For a long time, I’ve been arguing that value-added measures–statistical claims of how much an individual teacher increases or decreases student test scores–don’t tell us much about individual teachers and they should not be used. From a study so hilariously good even Matthew Yglesias has to accept its validity (quick, reposition the pundit!; boldface mine):
Estimates of teacher “value-added” suggest teachers vary substantially in their ability to promote student learning. Prompted by this finding, many states and school districts have adopted value-added measures as indicators of teacher job performance. In this paper, we conduct a new test of the validity of value-added models. Using administrative student data from New York City, we apply commonly estimated value-added models to an outcome teachers cannot plausibly affect: student height. We find the standard deviation of teacher effects on height is nearly as large as that for math and reading achievement, raising obvious questions about validity.

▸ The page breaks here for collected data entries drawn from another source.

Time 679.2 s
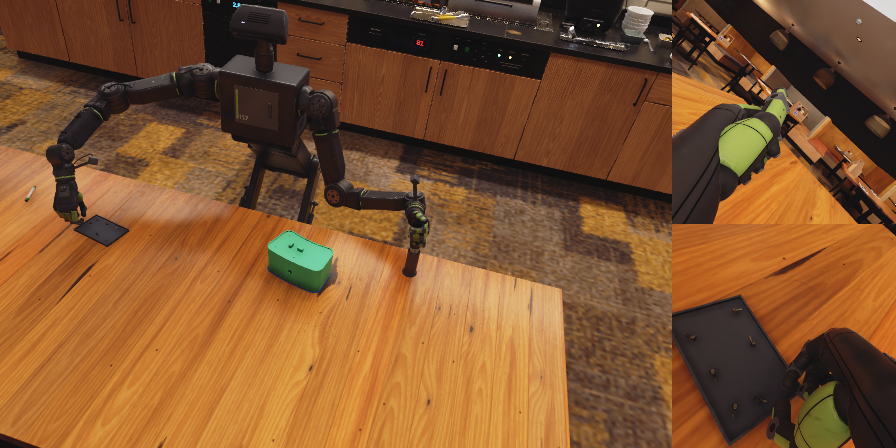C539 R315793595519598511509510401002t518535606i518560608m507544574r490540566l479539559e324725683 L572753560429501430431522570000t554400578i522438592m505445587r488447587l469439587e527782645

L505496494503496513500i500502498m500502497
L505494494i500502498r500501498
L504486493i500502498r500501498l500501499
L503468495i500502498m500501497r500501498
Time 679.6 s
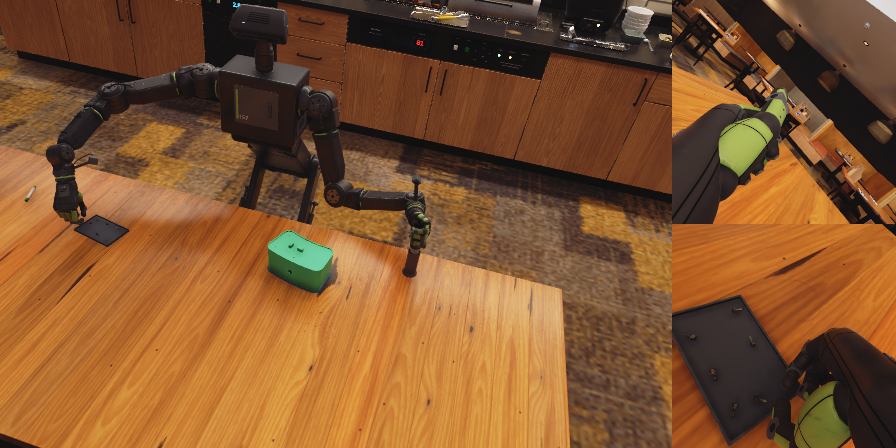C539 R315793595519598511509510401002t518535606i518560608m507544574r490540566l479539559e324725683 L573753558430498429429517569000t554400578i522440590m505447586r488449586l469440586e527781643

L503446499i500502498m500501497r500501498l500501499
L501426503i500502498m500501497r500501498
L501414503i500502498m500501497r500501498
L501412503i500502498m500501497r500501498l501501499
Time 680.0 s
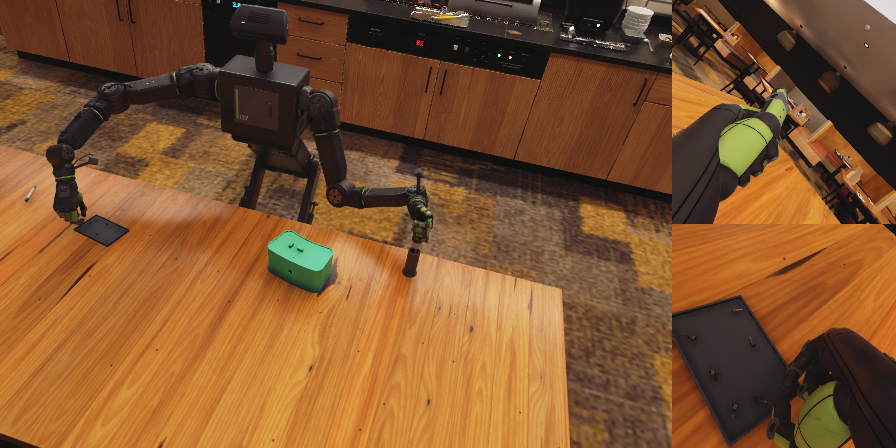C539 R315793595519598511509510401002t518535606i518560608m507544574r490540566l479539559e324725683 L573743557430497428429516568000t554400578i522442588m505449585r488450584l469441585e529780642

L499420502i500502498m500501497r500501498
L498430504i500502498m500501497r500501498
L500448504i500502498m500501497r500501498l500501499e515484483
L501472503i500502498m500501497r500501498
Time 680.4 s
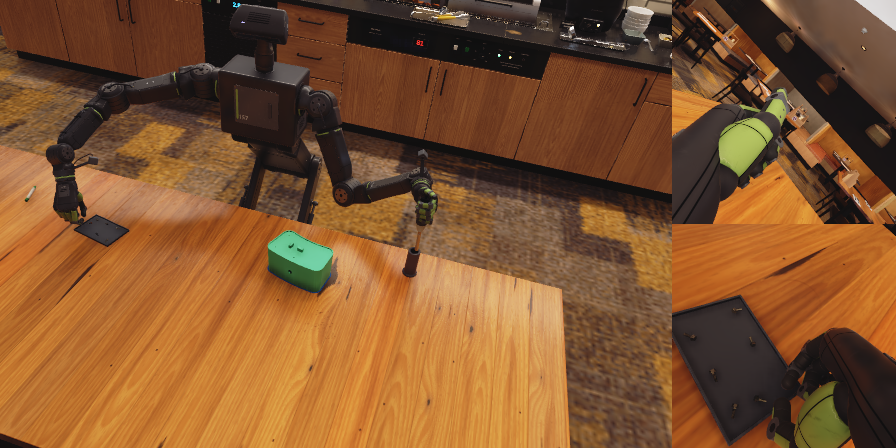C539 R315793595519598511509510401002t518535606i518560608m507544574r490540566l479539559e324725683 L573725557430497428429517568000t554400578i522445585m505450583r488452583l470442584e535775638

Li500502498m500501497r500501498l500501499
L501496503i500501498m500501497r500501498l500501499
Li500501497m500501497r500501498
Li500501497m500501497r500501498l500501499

Subsequent analysis finds these “effects” are largely spurious variation (noise), rather than bias resulting from sorting on unobserved factors related to achievement. Given the difficulty of differentiating signal from noise in real-world teacher effect estimates, this paper serves as a cautionary tale for their use in practice.
When you examine the tables, it’s really stunning how similar teacher effects on height are to their influence on student test scores. Maybe once and for all, we’ll stop using the damn things to evaluate individual teachers, though school boards probably will be years behind the curve (SEE WHAT I DID THERE?).